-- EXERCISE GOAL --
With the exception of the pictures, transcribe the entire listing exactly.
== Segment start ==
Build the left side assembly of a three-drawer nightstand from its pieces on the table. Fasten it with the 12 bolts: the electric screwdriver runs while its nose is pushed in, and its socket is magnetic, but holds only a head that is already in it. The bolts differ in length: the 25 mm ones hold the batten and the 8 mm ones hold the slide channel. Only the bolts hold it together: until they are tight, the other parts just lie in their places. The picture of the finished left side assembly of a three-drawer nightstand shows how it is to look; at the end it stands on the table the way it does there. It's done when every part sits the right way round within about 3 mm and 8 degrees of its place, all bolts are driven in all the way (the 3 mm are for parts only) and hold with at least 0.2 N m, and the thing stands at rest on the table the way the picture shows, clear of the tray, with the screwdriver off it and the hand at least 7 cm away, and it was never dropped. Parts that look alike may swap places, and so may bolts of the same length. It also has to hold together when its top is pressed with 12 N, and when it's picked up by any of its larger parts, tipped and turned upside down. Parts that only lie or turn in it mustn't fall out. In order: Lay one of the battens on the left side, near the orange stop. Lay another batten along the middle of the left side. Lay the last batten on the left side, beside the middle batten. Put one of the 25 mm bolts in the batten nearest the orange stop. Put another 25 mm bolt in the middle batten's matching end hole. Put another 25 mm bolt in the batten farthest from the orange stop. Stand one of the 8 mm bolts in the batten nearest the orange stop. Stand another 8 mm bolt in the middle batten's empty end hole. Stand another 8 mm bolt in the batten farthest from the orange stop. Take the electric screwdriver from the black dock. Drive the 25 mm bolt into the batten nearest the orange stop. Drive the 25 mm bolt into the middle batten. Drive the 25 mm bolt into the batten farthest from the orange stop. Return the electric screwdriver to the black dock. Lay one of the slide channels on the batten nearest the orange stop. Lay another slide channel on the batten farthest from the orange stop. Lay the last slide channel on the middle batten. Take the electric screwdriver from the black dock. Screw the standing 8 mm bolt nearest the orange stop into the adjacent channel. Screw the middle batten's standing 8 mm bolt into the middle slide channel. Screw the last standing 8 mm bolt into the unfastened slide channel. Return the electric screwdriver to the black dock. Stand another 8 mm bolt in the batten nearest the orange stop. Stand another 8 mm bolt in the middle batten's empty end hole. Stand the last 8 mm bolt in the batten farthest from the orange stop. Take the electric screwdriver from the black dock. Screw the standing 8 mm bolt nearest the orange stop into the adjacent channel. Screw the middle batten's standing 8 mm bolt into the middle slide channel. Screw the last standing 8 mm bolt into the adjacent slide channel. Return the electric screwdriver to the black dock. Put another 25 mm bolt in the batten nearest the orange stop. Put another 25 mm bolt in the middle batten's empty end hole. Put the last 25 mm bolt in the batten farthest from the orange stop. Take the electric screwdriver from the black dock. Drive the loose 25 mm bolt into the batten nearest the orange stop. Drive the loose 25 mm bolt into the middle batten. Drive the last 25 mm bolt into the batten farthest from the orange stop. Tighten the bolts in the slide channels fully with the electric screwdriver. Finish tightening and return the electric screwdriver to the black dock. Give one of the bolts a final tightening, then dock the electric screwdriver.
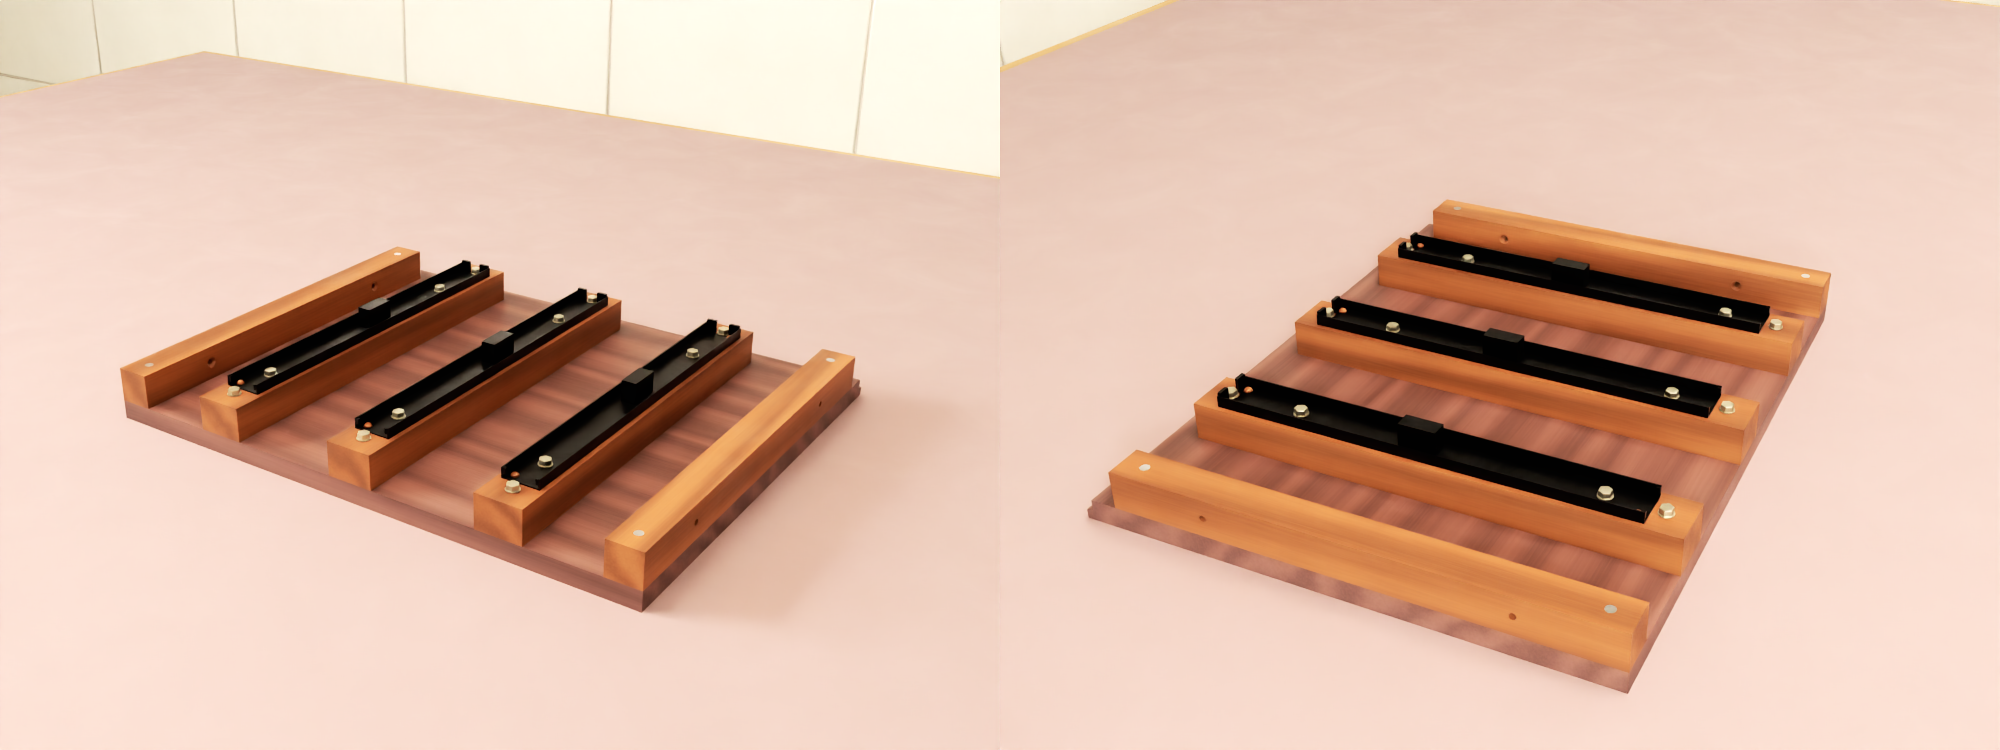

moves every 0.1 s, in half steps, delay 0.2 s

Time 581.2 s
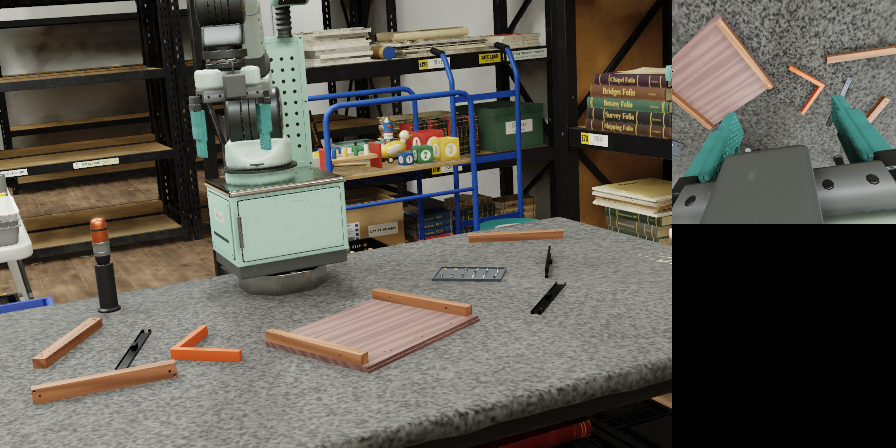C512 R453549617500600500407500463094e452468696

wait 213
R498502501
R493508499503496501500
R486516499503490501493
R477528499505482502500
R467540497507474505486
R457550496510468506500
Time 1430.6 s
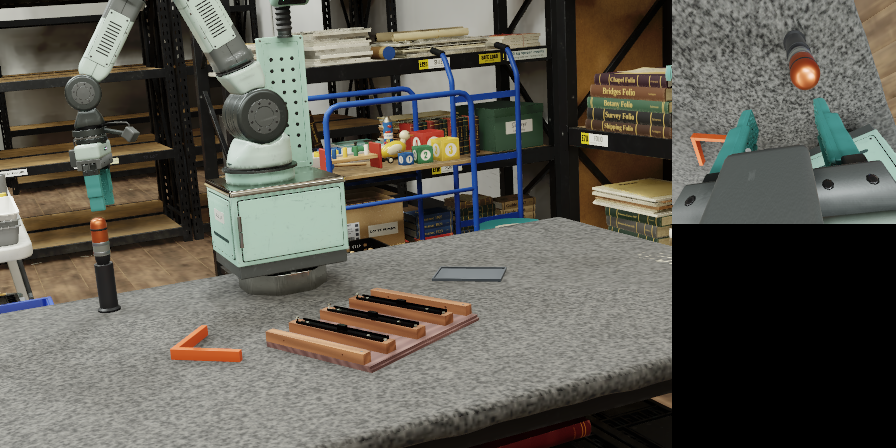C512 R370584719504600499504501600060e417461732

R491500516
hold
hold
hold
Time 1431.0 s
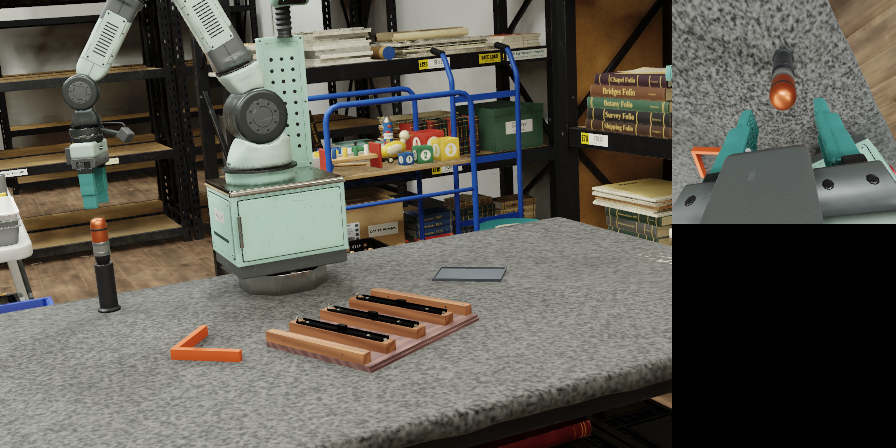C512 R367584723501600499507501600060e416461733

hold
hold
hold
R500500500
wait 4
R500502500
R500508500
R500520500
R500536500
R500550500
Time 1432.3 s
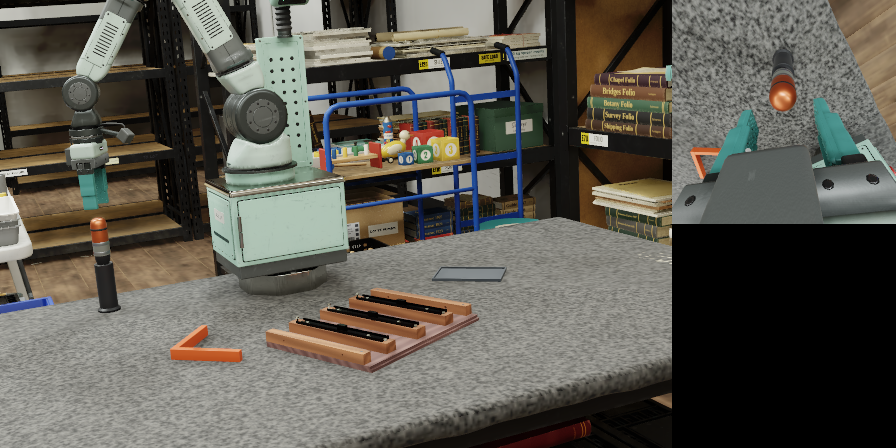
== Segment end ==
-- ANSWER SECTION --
Build the left side assembly of a three-drawer nightstand from its pieces on the table. Fasten it with the 12 bolts: the electric screwdriver runs while its nose is pushed in, and its socket is magnetic, but holds only a head that is already in it. The bolts differ in length: the 25 mm ones hold the batten and the 8 mm ones hold the slide channel. Only the bolts hold it together: until they are tight, the other parts just lie in their places. The picture of the finished left side assembly of a three-drawer nightstand shows how it is to look; at the end it stands on the table the way it does there. It's done when every part sits the right way round within about 3 mm and 8 degrees of its place, all bolts are driven in all the way (the 3 mm are for parts only) and hold with at least 0.2 N m, and the thing stands at rest on the table the way the picture shows, clear of the tray, with the screwdriver off it and the hand at least 7 cm away, and it was never dropped. Parts that look alike may swap places, and so may bolts of the same length. It also has to hold together when its top is pressed with 12 N, and when it's picked up by any of its larger parts, tipped and turned upside down. Parts that only lie or turn in it mustn't fall out. In order: Lay one of the battens on the left side, near the orange stop. Lay another batten along the middle of the left side. Lay the last batten on the left side, beside the middle batten. Put one of the 25 mm bolts in the batten nearest the orange stop. Put another 25 mm bolt in the middle batten's matching end hole. Put another 25 mm bolt in the batten farthest from the orange stop. Stand one of the 8 mm bolts in the batten nearest the orange stop. Stand another 8 mm bolt in the middle batten's empty end hole. Stand another 8 mm bolt in the batten farthest from the orange stop. Take the electric screwdriver from the black dock. Drive the 25 mm bolt into the batten nearest the orange stop. Drive the 25 mm bolt into the middle batten. Drive the 25 mm bolt into the batten farthest from the orange stop. Return the electric screwdriver to the black dock. Lay one of the slide channels on the batten nearest the orange stop. Lay another slide channel on the batten farthest from the orange stop. Lay the last slide channel on the middle batten. Take the electric screwdriver from the black dock. Screw the standing 8 mm bolt nearest the orange stop into the adjacent channel. Screw the middle batten's standing 8 mm bolt into the middle slide channel. Screw the last standing 8 mm bolt into the unfastened slide channel. Return the electric screwdriver to the black dock. Stand another 8 mm bolt in the batten nearest the orange stop. Stand another 8 mm bolt in the middle batten's empty end hole. Stand the last 8 mm bolt in the batten farthest from the orange stop. Take the electric screwdriver from the black dock. Screw the standing 8 mm bolt nearest the orange stop into the adjacent channel. Screw the middle batten's standing 8 mm bolt into the middle slide channel. Screw the last standing 8 mm bolt into the adjacent slide channel. Return the electric screwdriver to the black dock. Put another 25 mm bolt in the batten nearest the orange stop. Put another 25 mm bolt in the middle batten's empty end hole. Put the last 25 mm bolt in the batten farthest from the orange stop. Take the electric screwdriver from the black dock. Drive the loose 25 mm bolt into the batten nearest the orange stop. Drive the loose 25 mm bolt into the middle batten. Drive the last 25 mm bolt into the batten farthest from the orange stop. Tighten the bolts in the slide channels fully with the electric screwdriver. Finish tightening and return the electric screwdriver to the black dock. Give one of the bolts a final tightening, then dock the electric screwdriver.

moves every 0.1 s, in half steps, delay 0.2 s

Time 581.2 s
C512 R453549617500600500407500463094e452468696

wait 213
R498502501
R493508499503496501500
R486516499503490501493
R477528499505482502500
R467540497507474505486
R457550496510468506500
Time 1430.6 s
C512 R370584719504600499504501600060e417461732

R491500516
hold
hold
hold
Time 1431.0 s
C512 R367584723501600499507501600060e416461733

hold
hold
hold
R500500500
wait 4
R500502500
R500508500
R500520500
R500536500
R500550500
Time 1432.3 s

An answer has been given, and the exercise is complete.